Physicochemical Studies on the Interaction between N-Decanoyl-N-methylglucamide and Bovine Serum Albumin

Biomacromolecules 2007 Aug;8(8):2497-503.PMID:17630693DOI:10.1021/bm0704121.

The protein-surfactant system constituted by bovine serum albumin (BSA) and N-decanoyl-N-methylglucamide (MEGA-10) has been studied by using surface tension, steady-state fluorescence, and dynamic light scattering measurements. It was found that the presence of protein delays the surfactant aggregation, which was interpreted as a sign of binding between surfactant and protein.
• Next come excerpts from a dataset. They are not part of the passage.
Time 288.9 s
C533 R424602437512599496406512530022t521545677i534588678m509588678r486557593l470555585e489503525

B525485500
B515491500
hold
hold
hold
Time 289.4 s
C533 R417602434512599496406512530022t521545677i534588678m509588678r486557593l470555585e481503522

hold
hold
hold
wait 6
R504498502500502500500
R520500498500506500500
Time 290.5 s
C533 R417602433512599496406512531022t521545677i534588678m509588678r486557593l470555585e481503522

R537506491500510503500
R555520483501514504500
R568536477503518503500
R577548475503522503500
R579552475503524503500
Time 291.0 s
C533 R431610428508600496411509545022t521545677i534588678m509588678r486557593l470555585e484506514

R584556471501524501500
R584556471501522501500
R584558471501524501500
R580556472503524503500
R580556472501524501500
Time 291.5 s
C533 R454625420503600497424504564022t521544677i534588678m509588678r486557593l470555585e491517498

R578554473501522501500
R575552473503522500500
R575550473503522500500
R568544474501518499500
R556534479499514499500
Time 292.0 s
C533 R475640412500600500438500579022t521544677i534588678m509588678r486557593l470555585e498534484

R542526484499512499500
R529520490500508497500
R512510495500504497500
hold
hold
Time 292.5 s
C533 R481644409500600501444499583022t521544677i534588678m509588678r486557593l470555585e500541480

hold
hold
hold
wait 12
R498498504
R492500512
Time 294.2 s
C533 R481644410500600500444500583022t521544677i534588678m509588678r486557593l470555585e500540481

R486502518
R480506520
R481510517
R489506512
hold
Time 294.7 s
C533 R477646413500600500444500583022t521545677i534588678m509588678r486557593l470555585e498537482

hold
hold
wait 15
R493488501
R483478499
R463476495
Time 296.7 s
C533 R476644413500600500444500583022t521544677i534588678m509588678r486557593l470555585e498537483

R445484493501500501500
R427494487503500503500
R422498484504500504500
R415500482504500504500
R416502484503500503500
Binding studies were carried out by two different methods. First, a treatment based on surface tension measurements was used to obtain information on the number of surfactant molecules bound per protein molecule under saturation conditions. Second, the binding curve for the BSA/MEGA-10 system was determined by examining the behavior of the intrinsic BSA fluorescence upon the surfactant addition. Both approaches indicate that the binding process is essentially cooperative in nature. The results of the aggregation numbers of MEGA-10 micelles, as well as those of resonance energy transfer from tryptophan residues to 8-anilinonaphthalene-1-sulfonate, corroborate the formation of micelle-like aggregates of surfactants, smaller than the free micelles, adsorbed on the protein surface. The dynamic light scattering results were not conclusive, in the sense that it was not possible to discriminate between protein-surfactant complexes and free micelles. However, the overall results suggest the formation of "pearl necklace" complexes in equilibrium with the free micelles of the surfactant.